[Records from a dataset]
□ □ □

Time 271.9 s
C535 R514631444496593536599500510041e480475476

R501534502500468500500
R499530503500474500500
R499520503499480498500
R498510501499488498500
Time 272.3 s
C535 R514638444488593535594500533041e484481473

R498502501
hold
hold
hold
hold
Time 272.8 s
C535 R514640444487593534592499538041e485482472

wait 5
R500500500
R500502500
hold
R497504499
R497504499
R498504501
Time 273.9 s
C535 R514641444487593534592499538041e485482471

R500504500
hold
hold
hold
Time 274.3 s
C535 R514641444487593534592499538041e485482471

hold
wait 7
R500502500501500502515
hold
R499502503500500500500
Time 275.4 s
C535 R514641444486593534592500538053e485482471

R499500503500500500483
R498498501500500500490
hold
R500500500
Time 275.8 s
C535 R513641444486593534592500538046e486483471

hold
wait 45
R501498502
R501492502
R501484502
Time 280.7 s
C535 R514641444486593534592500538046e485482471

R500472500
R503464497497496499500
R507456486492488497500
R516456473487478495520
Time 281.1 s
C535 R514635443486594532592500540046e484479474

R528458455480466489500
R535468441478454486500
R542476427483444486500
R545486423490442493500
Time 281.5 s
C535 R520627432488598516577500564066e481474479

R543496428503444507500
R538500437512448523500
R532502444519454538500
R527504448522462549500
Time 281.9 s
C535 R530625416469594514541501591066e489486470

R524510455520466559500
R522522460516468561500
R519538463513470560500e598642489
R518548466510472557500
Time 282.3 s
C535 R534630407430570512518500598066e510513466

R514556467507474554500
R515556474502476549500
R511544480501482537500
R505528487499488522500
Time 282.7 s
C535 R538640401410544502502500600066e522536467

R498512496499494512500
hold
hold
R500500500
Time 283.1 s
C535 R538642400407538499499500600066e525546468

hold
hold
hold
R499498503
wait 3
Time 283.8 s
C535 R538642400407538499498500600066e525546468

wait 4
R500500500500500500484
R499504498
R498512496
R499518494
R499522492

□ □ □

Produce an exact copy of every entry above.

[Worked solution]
Time 271.9 s
C535 R514631444496593536599500510041e480475476

R501534502500468500500
R499530503500474500500
R499520503499480498500
R498510501499488498500
Time 272.3 s
C535 R514638444488593535594500533041e484481473

R498502501
hold
hold
hold
hold
Time 272.8 s
C535 R514640444487593534592499538041e485482472

wait 5
R500500500
R500502500
hold
R497504499
R497504499
R498504501
Time 273.9 s
C535 R514641444487593534592499538041e485482471

R500504500
hold
hold
hold
Time 274.3 s
C535 R514641444487593534592499538041e485482471

hold
wait 7
R500502500501500502515
hold
R499502503500500500500
Time 275.4 s
C535 R514641444486593534592500538053e485482471

R499500503500500500483
R498498501500500500490
hold
R500500500
Time 275.8 s
C535 R513641444486593534592500538046e486483471

hold
wait 45
R501498502
R501492502
R501484502
Time 280.7 s
C535 R514641444486593534592500538046e485482471

R500472500
R503464497497496499500
R507456486492488497500
R516456473487478495520
Time 281.1 s
C535 R514635443486594532592500540046e484479474

R528458455480466489500
R535468441478454486500
R542476427483444486500
R545486423490442493500
Time 281.5 s
C535 R520627432488598516577500564066e481474479

R543496428503444507500
R538500437512448523500
R532502444519454538500
R527504448522462549500
Time 281.9 s
C535 R530625416469594514541501591066e489486470

R524510455520466559500
R522522460516468561500
R519538463513470560500e598642489
R518548466510472557500
Time 282.3 s
C535 R534630407430570512518500598066e510513466

R514556467507474554500
R515556474502476549500
R511544480501482537500
R505528487499488522500
Time 282.7 s
C535 R538640401410544502502500600066e522536467

R498512496499494512500
hold
hold
R500500500
Time 283.1 s
C535 R538642400407538499499500600066e525546468

hold
hold
hold
R499498503
wait 3
Time 283.8 s
C535 R538642400407538499498500600066e525546468

wait 4
R500500500500500500484
R499504498
R498512496
R499518494
R499522492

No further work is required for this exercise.